А в Будапеште и в прилегающих к нему районах оборонялись гитлеровцы. Огромным клином врезались советские войска между горами и Будапештом. Столица Венгрии находилась почти в окружении. Оставалась только узкая полоса по дунайскому побережью, соединявшая будапештскую группировку немецко-фашистских войск с тылами гитлеровской армии. Главные силы гвардейской армии спешили к этой полоске, отрезая последние пути будапештской группировке.

Голубенко повел машину на снижение. Горы амфитеатром спускались к безлесной долине. За долиной висел густой туман. Это в зимних испарениях скрывался Дунай. Дальше поверх тумана просматривалась залитая солнцем равнина. Там была Чехословакия.

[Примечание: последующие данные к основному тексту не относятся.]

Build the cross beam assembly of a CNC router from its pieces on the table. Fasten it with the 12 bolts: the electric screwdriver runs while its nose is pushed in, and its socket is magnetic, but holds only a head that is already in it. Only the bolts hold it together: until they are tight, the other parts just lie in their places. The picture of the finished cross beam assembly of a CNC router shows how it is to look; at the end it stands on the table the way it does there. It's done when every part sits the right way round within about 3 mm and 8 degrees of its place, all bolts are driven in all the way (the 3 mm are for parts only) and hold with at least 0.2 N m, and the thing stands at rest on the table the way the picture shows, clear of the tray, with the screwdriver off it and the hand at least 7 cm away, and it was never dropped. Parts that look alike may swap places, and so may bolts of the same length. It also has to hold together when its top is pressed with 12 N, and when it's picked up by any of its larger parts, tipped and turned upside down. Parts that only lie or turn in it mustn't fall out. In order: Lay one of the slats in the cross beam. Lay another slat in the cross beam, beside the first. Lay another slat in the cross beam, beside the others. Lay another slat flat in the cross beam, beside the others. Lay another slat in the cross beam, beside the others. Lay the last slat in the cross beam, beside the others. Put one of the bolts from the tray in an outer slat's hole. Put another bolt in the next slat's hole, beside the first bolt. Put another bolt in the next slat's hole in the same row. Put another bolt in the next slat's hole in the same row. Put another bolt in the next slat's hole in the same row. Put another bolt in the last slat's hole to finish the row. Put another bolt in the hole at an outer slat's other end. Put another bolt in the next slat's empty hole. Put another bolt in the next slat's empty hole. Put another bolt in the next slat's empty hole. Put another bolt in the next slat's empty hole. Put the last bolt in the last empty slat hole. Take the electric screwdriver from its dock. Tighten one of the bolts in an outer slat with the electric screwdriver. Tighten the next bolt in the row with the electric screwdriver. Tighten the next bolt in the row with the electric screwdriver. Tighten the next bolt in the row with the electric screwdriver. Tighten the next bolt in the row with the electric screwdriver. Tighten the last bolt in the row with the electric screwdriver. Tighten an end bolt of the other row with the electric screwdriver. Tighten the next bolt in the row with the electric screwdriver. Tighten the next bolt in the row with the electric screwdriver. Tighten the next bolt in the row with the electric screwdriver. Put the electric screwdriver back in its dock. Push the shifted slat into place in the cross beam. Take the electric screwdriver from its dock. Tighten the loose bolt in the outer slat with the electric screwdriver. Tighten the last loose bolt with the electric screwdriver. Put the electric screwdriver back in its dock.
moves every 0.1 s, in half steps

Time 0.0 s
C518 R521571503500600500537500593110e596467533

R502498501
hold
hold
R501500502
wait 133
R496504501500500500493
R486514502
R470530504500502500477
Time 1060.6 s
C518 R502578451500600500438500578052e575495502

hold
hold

Внезапно машину резко бросило. Аксенов посмотрел вниз и увидел только ступенчатые отроги гор. Голубенко быстро выровнял машину и что-то крикнул Аксенову.

Теперь отчетливо видно было все дунайское побережье. По узкой полосе равнины, почти у самой реки, тянулись железная и шоссейная дороги. По шоссе на запад двигалась нескончаемая колонна людей, повозок, машин. Аксенов пытался определить, кто это: свои войска или отступающие немцы, но с воздуха и на таком расстоянии точно узнать это было нельзя. Нужно подлететь ближе. Если это свои войска, то хорошо, а если противник? Тогда маленькому самолетику едва ли удастся вернуться на свой аэродром.

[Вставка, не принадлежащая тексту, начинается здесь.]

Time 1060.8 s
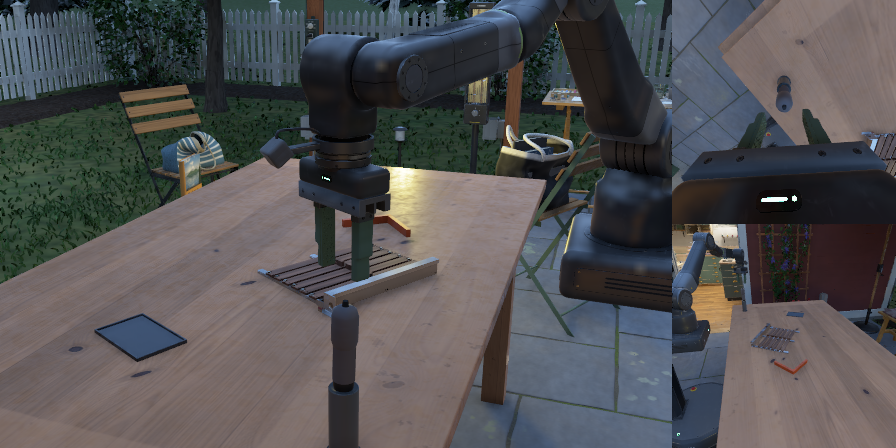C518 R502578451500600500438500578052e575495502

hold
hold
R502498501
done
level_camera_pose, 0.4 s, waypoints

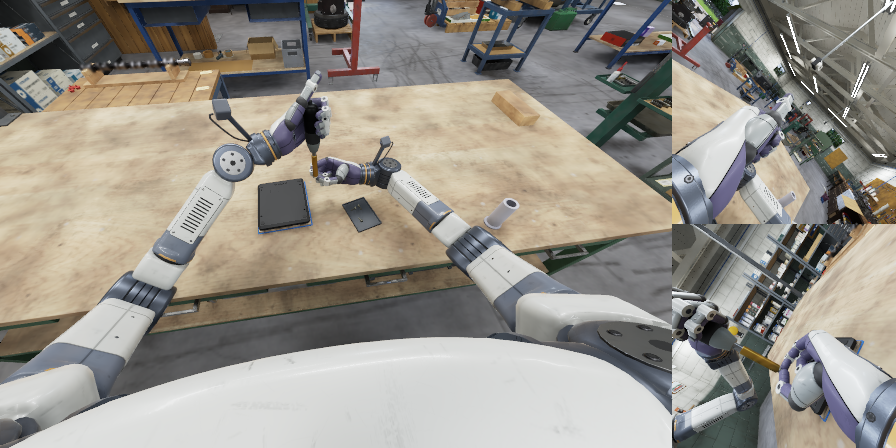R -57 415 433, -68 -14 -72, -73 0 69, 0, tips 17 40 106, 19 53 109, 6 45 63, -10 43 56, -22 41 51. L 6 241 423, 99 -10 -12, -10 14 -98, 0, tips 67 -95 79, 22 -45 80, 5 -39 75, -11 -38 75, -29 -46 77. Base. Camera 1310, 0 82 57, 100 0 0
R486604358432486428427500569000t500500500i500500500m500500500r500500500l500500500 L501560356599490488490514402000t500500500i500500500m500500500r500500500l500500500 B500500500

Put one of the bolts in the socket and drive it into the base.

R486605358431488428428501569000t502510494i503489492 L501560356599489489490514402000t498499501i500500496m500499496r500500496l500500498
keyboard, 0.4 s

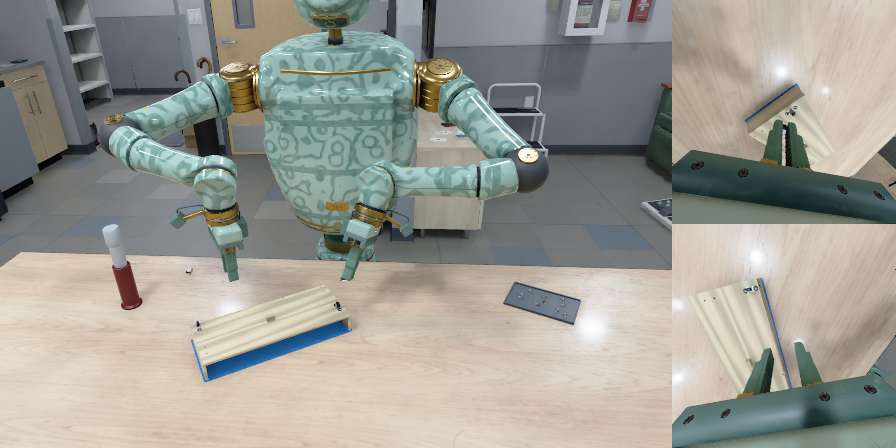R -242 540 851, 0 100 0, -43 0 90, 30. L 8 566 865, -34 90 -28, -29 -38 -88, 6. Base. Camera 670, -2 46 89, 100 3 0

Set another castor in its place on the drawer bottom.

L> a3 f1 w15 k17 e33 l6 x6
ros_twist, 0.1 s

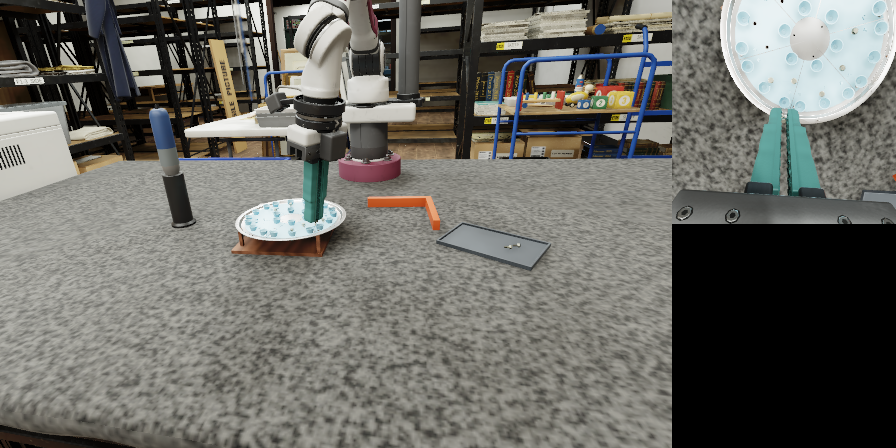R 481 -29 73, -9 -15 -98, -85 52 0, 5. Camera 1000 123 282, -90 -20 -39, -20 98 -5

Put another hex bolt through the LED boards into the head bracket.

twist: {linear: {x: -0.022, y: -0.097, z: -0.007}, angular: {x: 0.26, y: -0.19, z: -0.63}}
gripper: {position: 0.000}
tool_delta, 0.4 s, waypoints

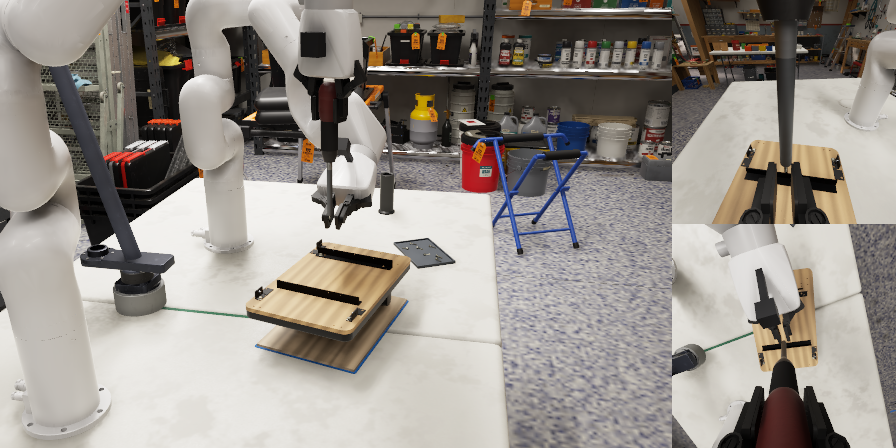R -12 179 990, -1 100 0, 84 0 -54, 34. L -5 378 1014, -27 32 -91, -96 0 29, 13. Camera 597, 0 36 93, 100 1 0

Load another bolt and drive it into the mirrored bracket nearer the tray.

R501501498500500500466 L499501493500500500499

Голубенко вопросительно посмотрел на Аксенова. Нужно было решать. Еще несколько минут – и самолет будет над коленной.

Аксенов напряженно всматривался, пытаясь хоть по каким-нибудь признакам распознать, кто движется по дороге. Ни одного отчетливого признака. Внезапно слева, возле населенного пункта, на самом берегу Дуная, один за другим блеснуло несколько взрывов. Аксенов присмотрелся и в лощине возле дороги увидел смутные очертания пушек. Пушки стреляли на запад. Их снаряды рвались на окраине села Шютте. А к этому селу с востока и шла та самая колонна, к которой подлетал самолет.

– Наши! – закричал Аксенов и хлопнул Голубенко рукой по плечу. Голоса не было слышно. Голубенко закивал головой и резко бросил машину вниз. От стремительного снижения захватило дыхание.

Над самой колонной Голубенко выровнял машину и описал большой круг.

Под крылом сверкнули синие волны Дуная. С дороги люди махали руками. Аксенов видел каждого человека. Шли стрелковые подразделения с артиллерией и обозами. Солдаты останавливались и смотрели вверх. В голове небольшой колонны стоял высокий офицер и из-под ладони следил за самолетом.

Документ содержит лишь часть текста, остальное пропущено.